現在、公正証書は数万件しかないように、これまでは公正証書というとハードルが高いと感じる方が多かったと思まれます。この改正がきっかけとなり、財産が少ない人でも遺言書を意識するようになるでしょう。今まで遺言書を書くべきなのに書いていなかった方々も、約10万円かかっていたものが数千円で済むようになれば、ハードルも下るでしょう。これから一大ブームになるかもしれません。

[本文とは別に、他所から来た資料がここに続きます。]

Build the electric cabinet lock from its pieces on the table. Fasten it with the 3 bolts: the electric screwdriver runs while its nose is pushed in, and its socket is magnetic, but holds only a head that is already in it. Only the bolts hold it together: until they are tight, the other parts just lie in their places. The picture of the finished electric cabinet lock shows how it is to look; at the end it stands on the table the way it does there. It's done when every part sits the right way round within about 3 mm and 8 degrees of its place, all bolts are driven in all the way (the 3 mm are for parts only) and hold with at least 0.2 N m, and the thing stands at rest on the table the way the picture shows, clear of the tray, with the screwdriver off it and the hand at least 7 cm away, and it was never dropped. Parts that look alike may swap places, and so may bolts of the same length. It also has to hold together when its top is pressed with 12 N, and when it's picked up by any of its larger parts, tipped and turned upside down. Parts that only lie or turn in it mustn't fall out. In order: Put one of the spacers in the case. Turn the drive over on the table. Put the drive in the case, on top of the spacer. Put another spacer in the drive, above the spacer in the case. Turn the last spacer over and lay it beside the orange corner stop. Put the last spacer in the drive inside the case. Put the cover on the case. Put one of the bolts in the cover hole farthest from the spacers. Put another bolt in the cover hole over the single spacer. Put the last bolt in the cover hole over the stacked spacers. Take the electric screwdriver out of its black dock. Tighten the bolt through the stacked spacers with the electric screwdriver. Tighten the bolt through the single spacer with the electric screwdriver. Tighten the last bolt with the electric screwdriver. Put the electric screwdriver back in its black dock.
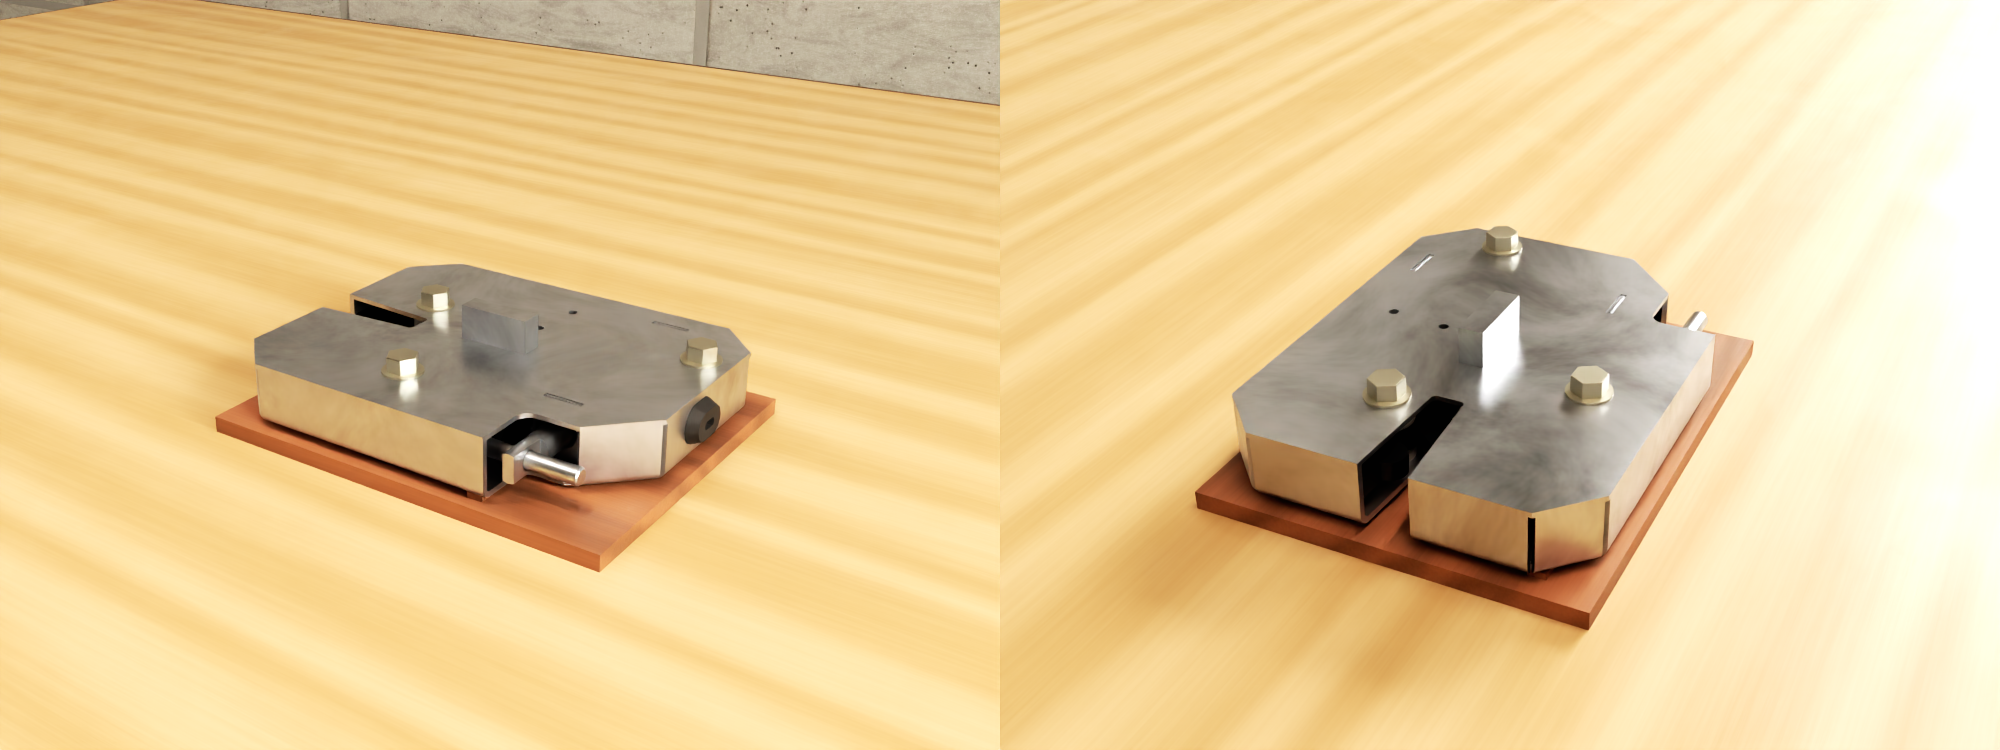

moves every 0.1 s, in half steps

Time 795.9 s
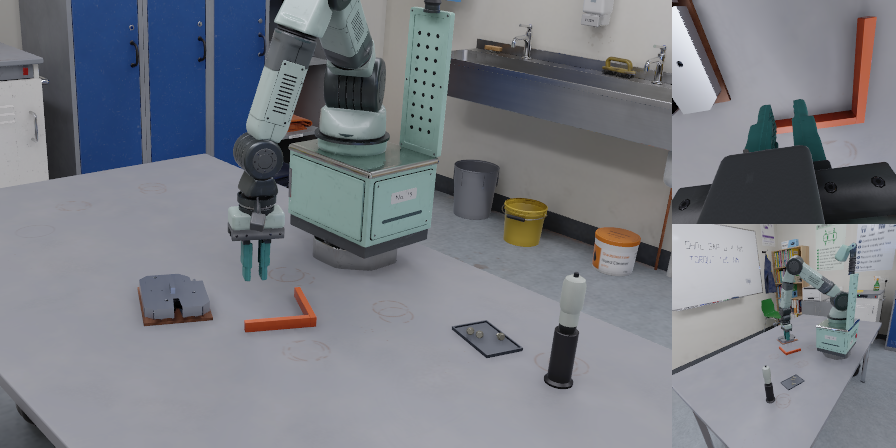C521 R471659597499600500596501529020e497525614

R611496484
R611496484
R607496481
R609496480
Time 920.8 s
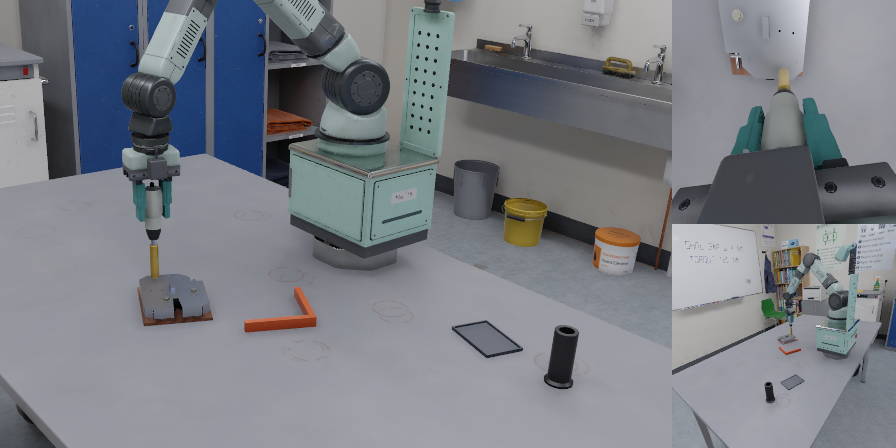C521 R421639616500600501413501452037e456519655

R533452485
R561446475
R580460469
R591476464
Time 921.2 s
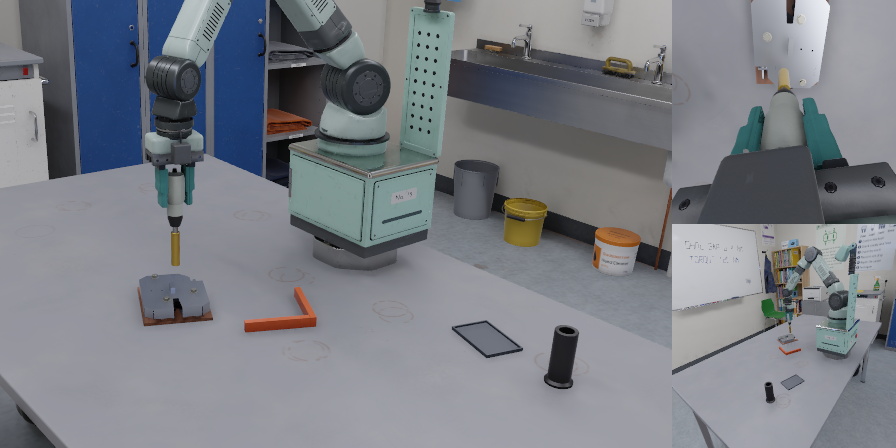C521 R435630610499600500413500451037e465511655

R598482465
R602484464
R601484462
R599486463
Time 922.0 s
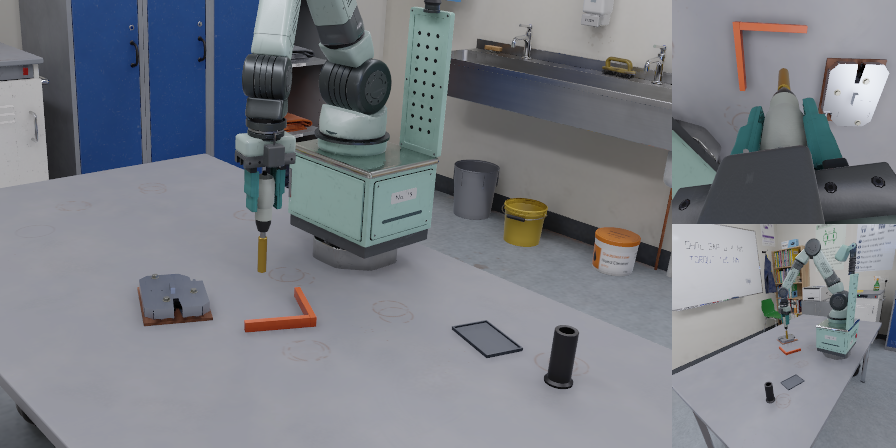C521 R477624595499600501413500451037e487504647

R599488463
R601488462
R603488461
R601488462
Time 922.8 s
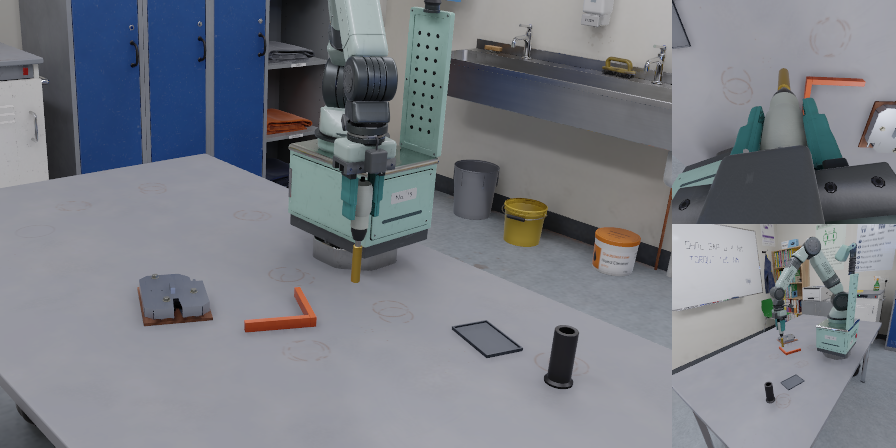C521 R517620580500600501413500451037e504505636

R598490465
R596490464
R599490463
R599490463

不動産オーナー様は、遺言書を全員書くべきだと思います。
2016年に最高裁で、「賃貸住宅の家賃収入分を法定相続人で割りなさい」という判決が出ました。母親と長男、長女での分割で、賃貸住宅の相続は長男だと決まっていたとしても、分割協議は時間がかかりますから、決定するまでの家賃は母親と長女に渡さなければなりません。そうなると、収入金額によりますが、母親の医療費が今まで1割だったのが3割になったり、介護保険料が上がったり、確定申告の必要も出てきます。長女も扶養から外れてしまう場合もあるでしょう。そういったさまざまな問題が出てしまう可能性がありますから、この機会に遺言書を書かれることをお勧めします。
遺言書を作成するタイミングは、いつまでという期限はありませんが、私はできる限り早くとお伝えしています。気をつけなければならないのは認知症です。認知症になると作れなくなってしまうからです。

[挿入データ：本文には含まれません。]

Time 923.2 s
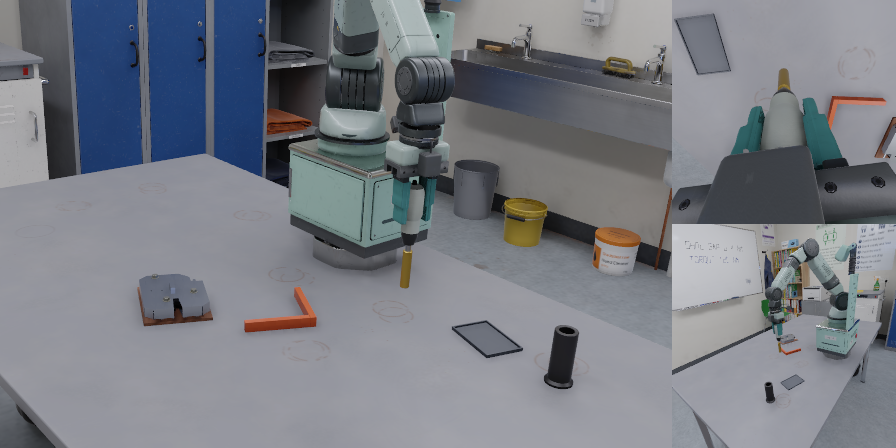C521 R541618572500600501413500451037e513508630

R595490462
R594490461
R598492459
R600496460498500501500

私どもの事務所であれば、何かがあって間に合わないことがないように、スピーディにやりますし、通常の自筆の場合であれば2ヵ月間くらいで作成します。今回の改正で手間もかからず、さらに簡単にできるようになりました。
ただし注意も必要です。遺言書の作成は法律行為になります。私どもの事務所は行政書士登録をしているので、遺言書の作成業務と請求はそちらで行っています。税金の知識があり、なおかつそういうことができる税理士、行政書士、司法書士と一緒になって作れば安心ですから、オーナー様はその点を確認することもポイントです。
遺留分減殺請求から遺留分損害請求への変更
遺留分減殺請求が遺留分侵害額請求に変更になりました。これまで遺留分請求においては、金銭以外の財産でも指定することができました。「自分の遺留分が侵害されている」と判断される場合、「あの土地がほしい」「あの株がほしい」などと指定することができたのです。そのため、遺留分請求をおこされた場合、指定されたものを渡さなければならず、自社株を請求される、代々引き継いでいる不動産を請求されるといった問題が起きていました。

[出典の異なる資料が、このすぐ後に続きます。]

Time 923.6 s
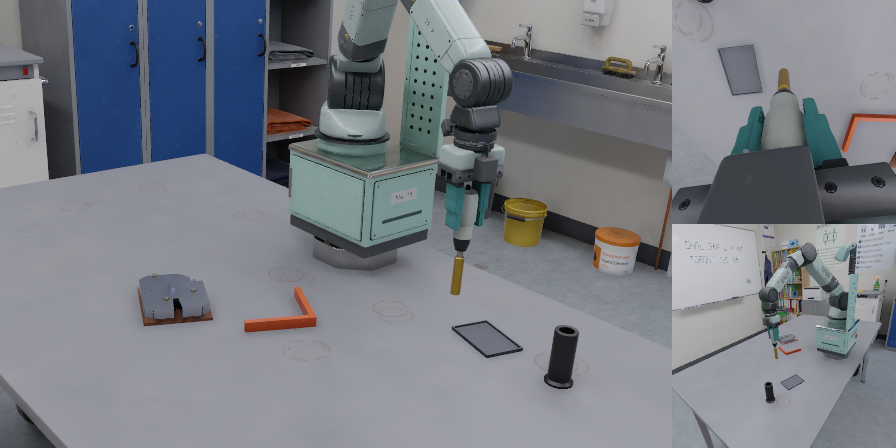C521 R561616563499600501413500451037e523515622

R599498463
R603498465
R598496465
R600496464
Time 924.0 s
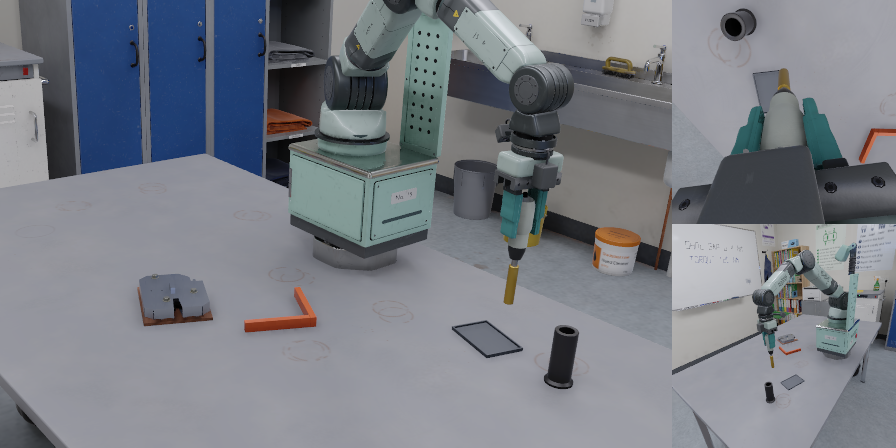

今回の改正により、遺留分は金銭で渡すように変更されました。つまり、遺留分が金銭債権化されたということです。それでも現金ではなく不動産で渡すというケースもありえますが、その場合、今後は譲渡として扱われますので、ケースによっては、所得税がかかることもあります。これまでは遺留分請求を受けて渡す限りでは譲渡にはならず、財産を相続で渡すという扱いでした。今後、金銭債権を渡すところを、不動産を渡すとなると、その人に売却しているという扱いになり、譲渡所得がかかってしまいます。ですから、これからはますます遺留分は現金精算するようになるでしょう。この制度は、遺留分請求をされる方の保護の意味合いが強いと思われますが、キャッシュで清算ができるように、現金や保険などの準備が必要です。また、そもそも遺留分請求をされないよう、遺言書を用意しておくことがもっとも大切です。